Capturing and pre-processing a large volume of input images requires the use of a powerful edge-computing device. Currently, the options are mainly in the form of graphics processing units (GPUs), application-specific integrated circuits (ASICs), or field-programmable gate arrays (FPGAs). Due to the high power consumption and size of GPUs, and the low flexibility of ASICs, FPGAs are often the most interesting option [5,6]. Moreover, if the traditional development approach of FPGAs using low-level hardware languages (such as Verilog and VHDL) is usually time-consuming and very inefficient, the use of high-level language synthesis (HLS) tools allows developers to program hardware solutions using C/C++ and OpenCL. This significantly improves the efficiency in FPGA developments [7,8]. Finally, FPGAs are nowadays integrated in multi-processor system-on-chips (MPSoC), in which computer and embedded logic elements are combined.
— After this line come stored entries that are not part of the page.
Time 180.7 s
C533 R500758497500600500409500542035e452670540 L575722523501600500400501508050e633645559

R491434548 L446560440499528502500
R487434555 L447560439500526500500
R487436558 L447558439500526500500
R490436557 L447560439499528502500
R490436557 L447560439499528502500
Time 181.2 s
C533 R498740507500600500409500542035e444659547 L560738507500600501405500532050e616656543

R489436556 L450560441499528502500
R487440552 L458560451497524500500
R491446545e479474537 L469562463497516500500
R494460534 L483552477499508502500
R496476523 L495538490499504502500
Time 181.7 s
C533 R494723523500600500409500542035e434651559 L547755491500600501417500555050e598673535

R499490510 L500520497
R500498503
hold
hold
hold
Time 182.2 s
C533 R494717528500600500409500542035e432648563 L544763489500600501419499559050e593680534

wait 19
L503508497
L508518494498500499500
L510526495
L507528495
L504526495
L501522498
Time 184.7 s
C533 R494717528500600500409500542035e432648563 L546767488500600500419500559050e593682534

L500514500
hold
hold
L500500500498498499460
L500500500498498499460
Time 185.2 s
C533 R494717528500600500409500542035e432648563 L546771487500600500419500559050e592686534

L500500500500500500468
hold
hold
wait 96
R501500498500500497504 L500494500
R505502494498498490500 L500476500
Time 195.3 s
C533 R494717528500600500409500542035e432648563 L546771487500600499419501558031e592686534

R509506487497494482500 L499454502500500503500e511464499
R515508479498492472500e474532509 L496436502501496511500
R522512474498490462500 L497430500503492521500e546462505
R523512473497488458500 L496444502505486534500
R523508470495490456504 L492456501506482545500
These MPSoCs thus offer the acceleration capabilities of the FPGA and the computational capabilities that allow it to work as an independent stand-alone system, which does not have to be connected to an external computer/controller.
2. Embedded Eye Image Defocus Estimation for Iris Biometrics
Defocus blur is the result of an out-of-focus optical imaging system [4]. When an object is not in the focal plane of the camera, the rays associated with it do not converge on the same spot on the sensor but to a region called the circle of confusion (CoC). The CoC can be characterised using a point spread function (PSF), such as Gaussian, defined by a radius/scale parameter [10]. This radius increases as this object gets farther away from the focal plane. In practice, it is assumed that there is a range of distances from the camera, associated with the focal plane, at which an object is considered to be in focus. This is the so-called depth of field of the camera.
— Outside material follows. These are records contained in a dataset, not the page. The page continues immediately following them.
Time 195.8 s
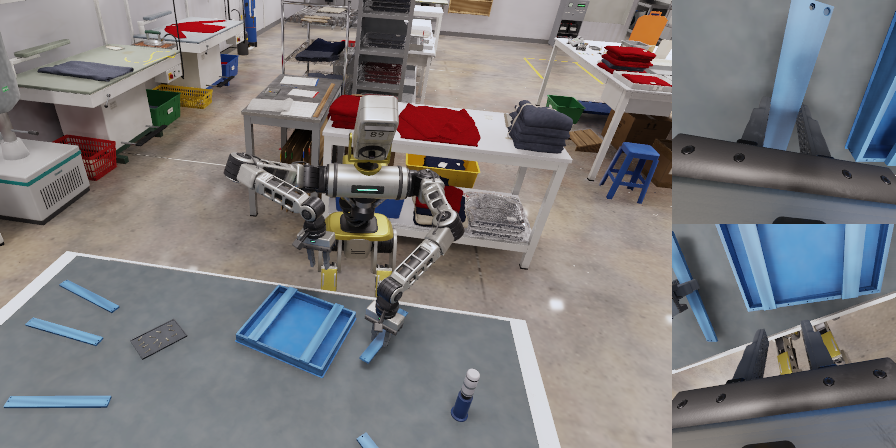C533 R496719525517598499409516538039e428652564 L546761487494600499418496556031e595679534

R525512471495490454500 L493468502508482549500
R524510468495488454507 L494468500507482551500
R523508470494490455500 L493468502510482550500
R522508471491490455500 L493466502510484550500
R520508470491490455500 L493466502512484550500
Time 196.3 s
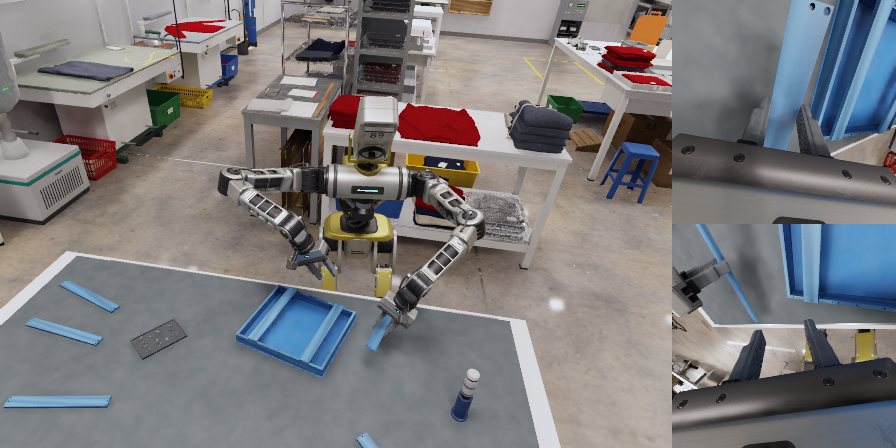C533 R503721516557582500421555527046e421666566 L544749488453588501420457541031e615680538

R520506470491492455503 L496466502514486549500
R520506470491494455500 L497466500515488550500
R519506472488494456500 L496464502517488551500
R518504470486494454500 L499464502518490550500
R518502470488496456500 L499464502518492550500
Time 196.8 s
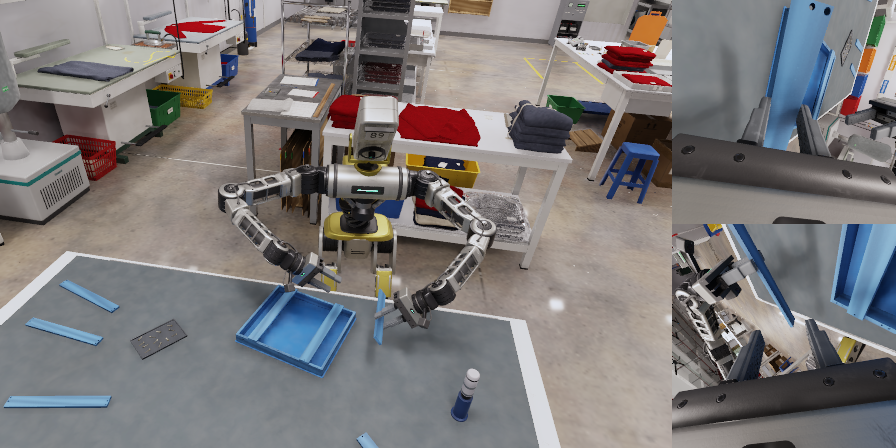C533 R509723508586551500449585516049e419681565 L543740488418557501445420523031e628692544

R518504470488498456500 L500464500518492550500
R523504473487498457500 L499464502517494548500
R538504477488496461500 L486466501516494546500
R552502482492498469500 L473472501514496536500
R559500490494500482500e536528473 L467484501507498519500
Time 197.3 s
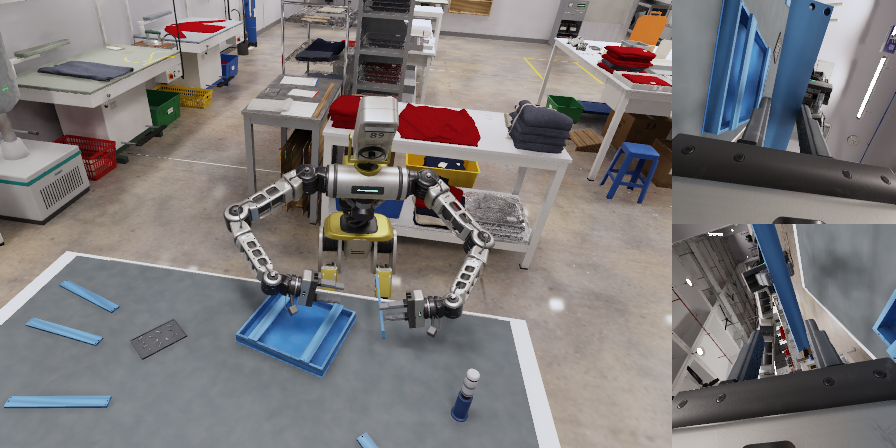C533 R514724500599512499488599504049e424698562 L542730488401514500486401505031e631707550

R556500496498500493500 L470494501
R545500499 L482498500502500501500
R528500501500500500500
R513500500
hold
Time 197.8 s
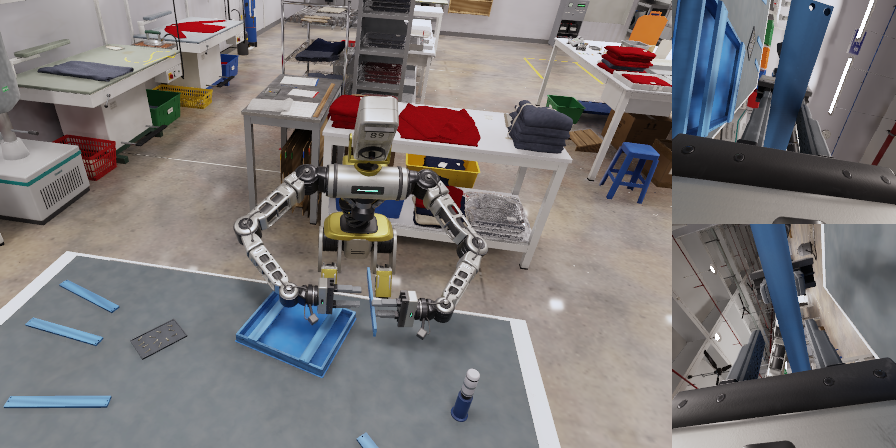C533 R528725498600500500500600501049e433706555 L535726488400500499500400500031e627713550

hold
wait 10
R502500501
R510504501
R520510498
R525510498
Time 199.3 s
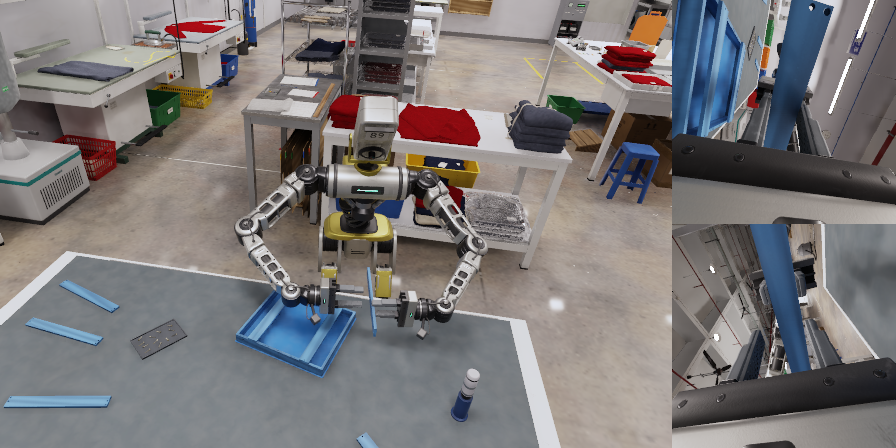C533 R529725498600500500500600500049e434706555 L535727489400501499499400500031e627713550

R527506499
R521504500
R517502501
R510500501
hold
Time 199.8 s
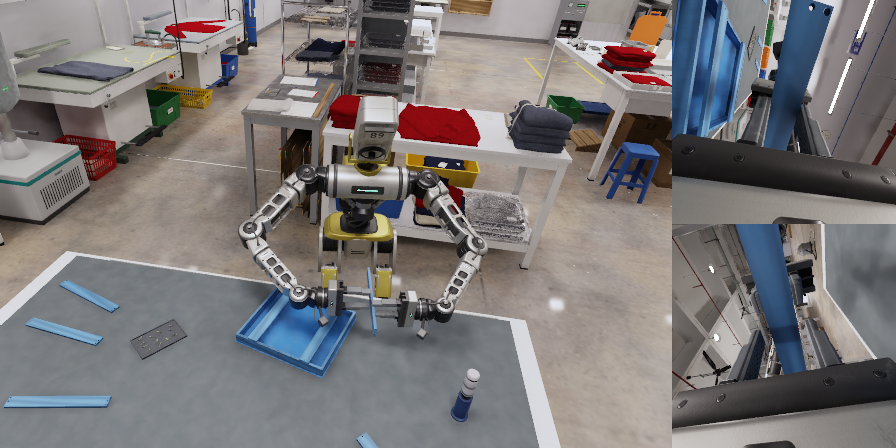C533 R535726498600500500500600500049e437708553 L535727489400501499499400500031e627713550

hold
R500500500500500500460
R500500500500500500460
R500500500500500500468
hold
The detection of blurred image regions is a relevant task in computer vision. Significantly, defocus blur is considered by several authors to be one of the main sources of degradation in the quality of iris images [2,11,12,13,14]. Many single-image defocus blur estimation approaches have been proposed [4,10]. They can be roughly classified into two categories: edge-based and region-based approaches [10]. The edge-based approach models the blurry edges to estimate a sparse defocus map. Then, the blur information at the edge points can be propagated to the rest of the image to provide a dense blur map [15]. Edge blur estimation models typically consider that the radius of the CoC is roughly constant, and define the edge model using this parameter [16,17]. However, other more complex models of defocused edges can be used [18]. Although edge detection and blur estimation can be performed simultaneously [10], the problem with these approaches is that obtaining the dense defocus map can be a time-consuming step. To alleviate this problem, Chen et al. [16] proposed to divide the image into superpixels, and consider the level of defocus blur in them to be uniform. The method needs a first step in which this division into superpixels is generated. One additional problem with edge-based defocus map estimation is that they usually suffer from textures of the input image [19].
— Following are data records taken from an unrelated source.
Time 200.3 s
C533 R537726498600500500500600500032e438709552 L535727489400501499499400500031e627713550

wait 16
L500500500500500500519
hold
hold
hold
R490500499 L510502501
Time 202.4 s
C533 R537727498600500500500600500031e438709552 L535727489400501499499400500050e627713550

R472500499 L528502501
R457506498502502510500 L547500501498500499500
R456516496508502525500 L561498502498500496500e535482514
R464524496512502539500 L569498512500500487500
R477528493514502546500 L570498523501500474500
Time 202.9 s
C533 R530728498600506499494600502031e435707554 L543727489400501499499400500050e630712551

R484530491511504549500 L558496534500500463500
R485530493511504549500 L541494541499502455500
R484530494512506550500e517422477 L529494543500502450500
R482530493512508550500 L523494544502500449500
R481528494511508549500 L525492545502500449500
Region-based approaches avoid the propagation procedure to obtain dense defocus maps in edge-based approaches, dividing up the image into patches and providing local defocus blur estimation values. They are free of textures [19]. Some of these approaches work in the frequency domain, as the defocus blur has a frequency response with a known parametric form [20]. Oliveira et al. [21] proposed to assume that the power spectrum of the blurred images is approximately isotropic, with a power-law decay with the spatial frequency. A circular Radon transform was designed to estimate the defocus amount. Zhu et al. [22] proposed to measure the probability of the local defocus scale in the continuous domain, analysing the Fourier spectrum and taking into consideration the smoothness and colour edge information. In the proposal by Ma et al. [23], the power of the high, middle and low frequencies of the Fourier transform is used. Briefly, the ratio of the middle-frequency power to the other frequency powers is estimated. This ratio should be larger for the clear images than for the defocused and motion blurred images. For classifying the images into valid or invalid ones, a support vector machine (SVM) approach is used. In all cases, the approach is simple and fast. These approaches take advantage of the fact that convolution corresponds to a product in the Fourier domain. Also assuming spatially invariant defocus blur, Yan et al. [24] proposed a general regression neural network (GRNN) for defocus blur estimation.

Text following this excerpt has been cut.